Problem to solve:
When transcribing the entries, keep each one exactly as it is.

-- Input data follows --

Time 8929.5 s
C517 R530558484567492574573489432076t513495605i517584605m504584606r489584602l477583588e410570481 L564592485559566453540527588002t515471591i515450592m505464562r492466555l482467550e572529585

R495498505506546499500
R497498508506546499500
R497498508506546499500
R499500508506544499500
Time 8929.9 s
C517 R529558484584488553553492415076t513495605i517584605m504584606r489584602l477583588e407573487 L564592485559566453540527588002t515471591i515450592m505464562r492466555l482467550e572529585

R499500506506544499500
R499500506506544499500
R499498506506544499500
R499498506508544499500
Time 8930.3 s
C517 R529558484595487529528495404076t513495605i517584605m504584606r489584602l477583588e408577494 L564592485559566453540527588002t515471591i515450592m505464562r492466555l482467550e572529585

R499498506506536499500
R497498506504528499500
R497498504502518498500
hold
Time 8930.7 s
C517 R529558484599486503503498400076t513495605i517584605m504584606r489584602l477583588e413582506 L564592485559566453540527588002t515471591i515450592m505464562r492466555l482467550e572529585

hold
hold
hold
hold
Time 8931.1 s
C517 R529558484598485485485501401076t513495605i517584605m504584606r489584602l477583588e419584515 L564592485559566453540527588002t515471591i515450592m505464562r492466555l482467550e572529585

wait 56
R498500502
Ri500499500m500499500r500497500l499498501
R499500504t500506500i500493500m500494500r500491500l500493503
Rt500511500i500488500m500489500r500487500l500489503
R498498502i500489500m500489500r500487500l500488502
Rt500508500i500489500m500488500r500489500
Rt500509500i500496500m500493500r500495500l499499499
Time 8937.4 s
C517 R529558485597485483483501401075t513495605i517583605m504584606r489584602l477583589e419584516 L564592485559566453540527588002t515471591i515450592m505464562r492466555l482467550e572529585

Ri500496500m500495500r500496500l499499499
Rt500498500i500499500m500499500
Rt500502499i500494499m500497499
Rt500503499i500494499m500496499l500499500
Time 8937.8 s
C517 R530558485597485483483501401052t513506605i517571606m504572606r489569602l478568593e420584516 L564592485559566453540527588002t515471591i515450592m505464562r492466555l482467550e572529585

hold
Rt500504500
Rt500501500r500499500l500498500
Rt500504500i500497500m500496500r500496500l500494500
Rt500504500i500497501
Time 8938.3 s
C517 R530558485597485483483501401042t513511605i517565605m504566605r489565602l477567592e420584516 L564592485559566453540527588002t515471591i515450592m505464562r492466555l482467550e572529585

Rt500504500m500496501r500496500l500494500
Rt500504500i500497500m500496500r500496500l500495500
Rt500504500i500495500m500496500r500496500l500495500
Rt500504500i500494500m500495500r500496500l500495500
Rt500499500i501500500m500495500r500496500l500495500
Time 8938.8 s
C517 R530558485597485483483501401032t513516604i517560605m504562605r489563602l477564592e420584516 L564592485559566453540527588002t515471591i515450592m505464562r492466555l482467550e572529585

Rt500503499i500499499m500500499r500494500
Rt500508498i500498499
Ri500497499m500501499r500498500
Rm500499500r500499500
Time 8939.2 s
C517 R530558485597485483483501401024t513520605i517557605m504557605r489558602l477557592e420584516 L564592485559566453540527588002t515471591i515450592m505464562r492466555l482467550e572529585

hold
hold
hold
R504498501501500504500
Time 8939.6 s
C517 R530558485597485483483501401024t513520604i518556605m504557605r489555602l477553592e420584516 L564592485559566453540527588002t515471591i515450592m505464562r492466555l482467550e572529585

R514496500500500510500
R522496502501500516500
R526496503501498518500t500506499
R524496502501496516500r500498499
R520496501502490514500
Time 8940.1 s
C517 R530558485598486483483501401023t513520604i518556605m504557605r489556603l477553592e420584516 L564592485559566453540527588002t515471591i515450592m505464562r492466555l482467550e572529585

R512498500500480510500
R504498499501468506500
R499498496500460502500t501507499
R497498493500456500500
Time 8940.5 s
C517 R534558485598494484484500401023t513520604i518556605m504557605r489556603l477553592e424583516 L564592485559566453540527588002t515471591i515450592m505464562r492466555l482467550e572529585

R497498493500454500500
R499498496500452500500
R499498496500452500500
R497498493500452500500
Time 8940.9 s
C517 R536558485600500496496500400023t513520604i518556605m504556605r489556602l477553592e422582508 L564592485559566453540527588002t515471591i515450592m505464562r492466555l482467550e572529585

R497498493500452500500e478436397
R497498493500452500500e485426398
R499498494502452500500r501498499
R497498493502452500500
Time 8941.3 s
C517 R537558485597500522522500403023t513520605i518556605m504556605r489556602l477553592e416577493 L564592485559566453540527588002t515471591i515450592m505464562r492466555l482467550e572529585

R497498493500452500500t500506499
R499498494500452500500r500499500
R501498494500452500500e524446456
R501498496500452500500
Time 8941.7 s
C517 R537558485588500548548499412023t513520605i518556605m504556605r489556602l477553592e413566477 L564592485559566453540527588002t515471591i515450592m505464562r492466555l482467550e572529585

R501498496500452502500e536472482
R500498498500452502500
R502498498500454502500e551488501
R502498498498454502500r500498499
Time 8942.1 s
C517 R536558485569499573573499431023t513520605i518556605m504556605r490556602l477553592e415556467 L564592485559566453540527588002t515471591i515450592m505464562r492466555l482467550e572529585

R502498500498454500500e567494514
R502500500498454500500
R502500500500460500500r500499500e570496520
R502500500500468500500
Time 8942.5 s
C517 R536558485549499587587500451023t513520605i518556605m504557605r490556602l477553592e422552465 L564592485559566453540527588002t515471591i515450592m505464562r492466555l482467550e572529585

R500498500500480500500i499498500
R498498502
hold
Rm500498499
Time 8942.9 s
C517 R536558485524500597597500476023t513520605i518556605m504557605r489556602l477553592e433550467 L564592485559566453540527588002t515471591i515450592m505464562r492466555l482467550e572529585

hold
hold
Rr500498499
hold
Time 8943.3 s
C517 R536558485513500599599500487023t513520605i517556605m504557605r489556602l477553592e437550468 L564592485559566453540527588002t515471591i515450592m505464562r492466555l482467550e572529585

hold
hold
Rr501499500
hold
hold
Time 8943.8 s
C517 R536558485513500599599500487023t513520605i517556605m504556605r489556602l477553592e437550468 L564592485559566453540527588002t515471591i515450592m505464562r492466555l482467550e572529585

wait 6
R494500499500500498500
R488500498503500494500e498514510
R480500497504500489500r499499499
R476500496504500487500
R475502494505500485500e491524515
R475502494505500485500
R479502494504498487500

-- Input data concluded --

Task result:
Time 8929.5 s
C517 R530558484567492574573489432076t513495605i517584605m504584606r489584602l477583588e410570481 L564592485559566453540527588002t515471591i515450592m505464562r492466555l482467550e572529585

R495498505506546499500
R497498508506546499500
R497498508506546499500
R499500508506544499500
Time 8929.9 s
C517 R529558484584488553553492415076t513495605i517584605m504584606r489584602l477583588e407573487 L564592485559566453540527588002t515471591i515450592m505464562r492466555l482467550e572529585

R499500506506544499500
R499500506506544499500
R499498506506544499500
R499498506508544499500
Time 8930.3 s
C517 R529558484595487529528495404076t513495605i517584605m504584606r489584602l477583588e408577494 L564592485559566453540527588002t515471591i515450592m505464562r492466555l482467550e572529585

R499498506506536499500
R497498506504528499500
R497498504502518498500
hold
Time 8930.7 s
C517 R529558484599486503503498400076t513495605i517584605m504584606r489584602l477583588e413582506 L564592485559566453540527588002t515471591i515450592m505464562r492466555l482467550e572529585

hold
hold
hold
hold
Time 8931.1 s
C517 R529558484598485485485501401076t513495605i517584605m504584606r489584602l477583588e419584515 L564592485559566453540527588002t515471591i515450592m505464562r492466555l482467550e572529585

wait 56
R498500502
Ri500499500m500499500r500497500l499498501
R499500504t500506500i500493500m500494500r500491500l500493503
Rt500511500i500488500m500489500r500487500l500489503
R498498502i500489500m500489500r500487500l500488502
Rt500508500i500489500m500488500r500489500
Rt500509500i500496500m500493500r500495500l499499499
Time 8937.4 s
C517 R529558485597485483483501401075t513495605i517583605m504584606r489584602l477583589e419584516 L564592485559566453540527588002t515471591i515450592m505464562r492466555l482467550e572529585

Ri500496500m500495500r500496500l499499499
Rt500498500i500499500m500499500
Rt500502499i500494499m500497499
Rt500503499i500494499m500496499l500499500
Time 8937.8 s
C517 R530558485597485483483501401052t513506605i517571606m504572606r489569602l478568593e420584516 L564592485559566453540527588002t515471591i515450592m505464562r492466555l482467550e572529585

hold
Rt500504500
Rt500501500r500499500l500498500
Rt500504500i500497500m500496500r500496500l500494500
Rt500504500i500497501
Time 8938.3 s
C517 R530558485597485483483501401042t513511605i517565605m504566605r489565602l477567592e420584516 L564592485559566453540527588002t515471591i515450592m505464562r492466555l482467550e572529585

Rt500504500m500496501r500496500l500494500
Rt500504500i500497500m500496500r500496500l500495500
Rt500504500i500495500m500496500r500496500l500495500
Rt500504500i500494500m500495500r500496500l500495500
Rt500499500i501500500m500495500r500496500l500495500
Time 8938.8 s
C517 R530558485597485483483501401032t513516604i517560605m504562605r489563602l477564592e420584516 L564592485559566453540527588002t515471591i515450592m505464562r492466555l482467550e572529585

Rt500503499i500499499m500500499r500494500
Rt500508498i500498499
Ri500497499m500501499r500498500
Rm500499500r500499500
Time 8939.2 s
C517 R530558485597485483483501401024t513520605i517557605m504557605r489558602l477557592e420584516 L564592485559566453540527588002t515471591i515450592m505464562r492466555l482467550e572529585

hold
hold
hold
R504498501501500504500
Time 8939.6 s
C517 R530558485597485483483501401024t513520604i518556605m504557605r489555602l477553592e420584516 L564592485559566453540527588002t515471591i515450592m505464562r492466555l482467550e572529585

R514496500500500510500
R522496502501500516500
R526496503501498518500t500506499
R524496502501496516500r500498499
R520496501502490514500
Time 8940.1 s
C517 R530558485598486483483501401023t513520604i518556605m504557605r489556603l477553592e420584516 L564592485559566453540527588002t515471591i515450592m505464562r492466555l482467550e572529585

R512498500500480510500
R504498499501468506500
R499498496500460502500t501507499
R497498493500456500500
Time 8940.5 s
C517 R534558485598494484484500401023t513520604i518556605m504557605r489556603l477553592e424583516 L564592485559566453540527588002t515471591i515450592m505464562r492466555l482467550e572529585

R497498493500454500500
R499498496500452500500
R499498496500452500500
R497498493500452500500
Time 8940.9 s
C517 R536558485600500496496500400023t513520604i518556605m504556605r489556602l477553592e422582508 L564592485559566453540527588002t515471591i515450592m505464562r492466555l482467550e572529585

R497498493500452500500e478436397
R497498493500452500500e485426398
R499498494502452500500r501498499
R497498493502452500500
Time 8941.3 s
C517 R537558485597500522522500403023t513520605i518556605m504556605r489556602l477553592e416577493 L564592485559566453540527588002t515471591i515450592m505464562r492466555l482467550e572529585

R497498493500452500500t500506499
R499498494500452500500r500499500
R501498494500452500500e524446456
R501498496500452500500
Time 8941.7 s
C517 R537558485588500548548499412023t513520605i518556605m504556605r489556602l477553592e413566477 L564592485559566453540527588002t515471591i515450592m505464562r492466555l482467550e572529585

R501498496500452502500e536472482
R500498498500452502500
R502498498500454502500e551488501
R502498498498454502500r500498499
Time 8942.1 s
C517 R536558485569499573573499431023t513520605i518556605m504556605r490556602l477553592e415556467 L564592485559566453540527588002t515471591i515450592m505464562r492466555l482467550e572529585

R502498500498454500500e567494514
R502500500498454500500
R502500500500460500500r500499500e570496520
R502500500500468500500
Time 8942.5 s
C517 R536558485549499587587500451023t513520605i518556605m504557605r490556602l477553592e422552465 L564592485559566453540527588002t515471591i515450592m505464562r492466555l482467550e572529585

R500498500500480500500i499498500
R498498502
hold
Rm500498499
Time 8942.9 s
C517 R536558485524500597597500476023t513520605i518556605m504557605r489556602l477553592e433550467 L564592485559566453540527588002t515471591i515450592m505464562r492466555l482467550e572529585

hold
hold
Rr500498499
hold
Time 8943.3 s
C517 R536558485513500599599500487023t513520605i517556605m504557605r489556602l477553592e437550468 L564592485559566453540527588002t515471591i515450592m505464562r492466555l482467550e572529585

hold
hold
Rr501499500
hold
hold
Time 8943.8 s
C517 R536558485513500599599500487023t513520605i517556605m504556605r489556602l477553592e437550468 L564592485559566453540527588002t515471591i515450592m505464562r492466555l482467550e572529585

wait 6
R494500499500500498500
R488500498503500494500e498514510
R480500497504500489500r499499499
R476500496504500487500
R475502494505500485500e491524515
R475502494505500485500
R479502494504498487500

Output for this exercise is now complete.